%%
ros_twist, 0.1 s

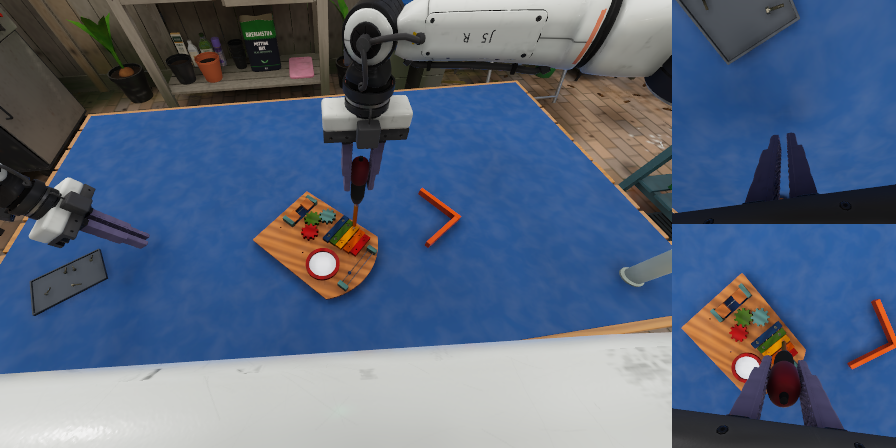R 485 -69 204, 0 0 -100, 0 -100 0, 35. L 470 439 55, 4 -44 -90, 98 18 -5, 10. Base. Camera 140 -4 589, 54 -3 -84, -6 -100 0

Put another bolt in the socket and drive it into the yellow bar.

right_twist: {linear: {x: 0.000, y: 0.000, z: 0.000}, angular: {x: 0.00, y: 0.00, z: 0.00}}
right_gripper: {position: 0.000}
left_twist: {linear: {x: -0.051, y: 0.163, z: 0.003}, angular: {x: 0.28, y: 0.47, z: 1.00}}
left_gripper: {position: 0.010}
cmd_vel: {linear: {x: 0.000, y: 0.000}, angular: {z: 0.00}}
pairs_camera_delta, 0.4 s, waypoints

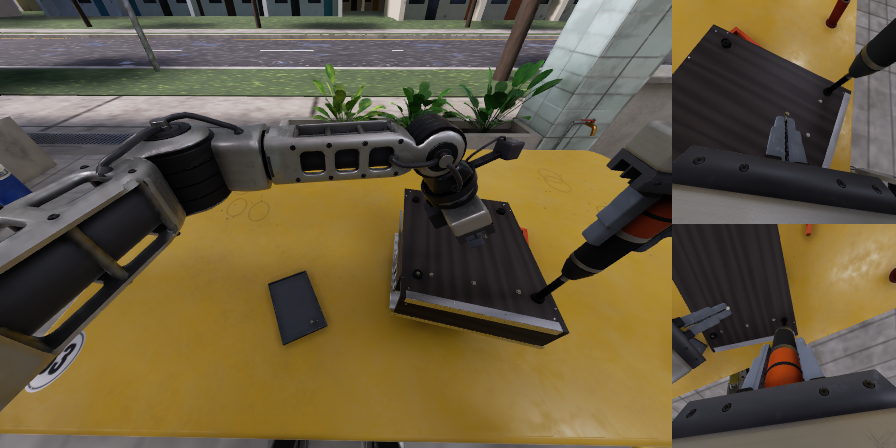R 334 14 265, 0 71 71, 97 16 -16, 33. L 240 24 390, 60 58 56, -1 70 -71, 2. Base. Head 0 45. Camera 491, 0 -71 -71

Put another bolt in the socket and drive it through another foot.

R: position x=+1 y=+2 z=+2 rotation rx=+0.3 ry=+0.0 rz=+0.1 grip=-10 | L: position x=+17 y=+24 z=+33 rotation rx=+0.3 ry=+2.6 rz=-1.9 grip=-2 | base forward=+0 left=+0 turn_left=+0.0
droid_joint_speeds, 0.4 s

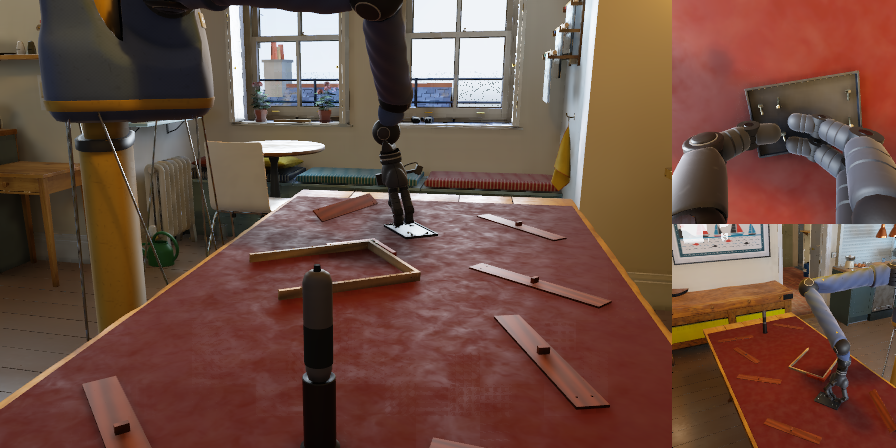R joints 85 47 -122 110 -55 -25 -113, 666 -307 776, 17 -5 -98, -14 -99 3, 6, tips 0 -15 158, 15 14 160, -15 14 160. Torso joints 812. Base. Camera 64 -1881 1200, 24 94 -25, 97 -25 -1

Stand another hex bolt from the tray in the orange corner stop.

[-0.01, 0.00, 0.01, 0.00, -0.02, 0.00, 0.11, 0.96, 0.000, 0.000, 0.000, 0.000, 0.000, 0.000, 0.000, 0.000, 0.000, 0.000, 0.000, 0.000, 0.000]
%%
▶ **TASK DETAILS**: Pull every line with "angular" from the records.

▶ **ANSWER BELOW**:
right_twist: {linear: {x: 0.000, y: 0.000, z: 0.000}, angular: {x: 0.00, y: 0.00, z: 0.00}}
left_twist: {linear: {x: -0.051, y: 0.163, z: 0.003}, angular: {x: 0.28, y: 0.47, z: 1.00}}
cmd_vel: {linear: {x: 0.000, y: 0.000}, angular: {z: 0.00}}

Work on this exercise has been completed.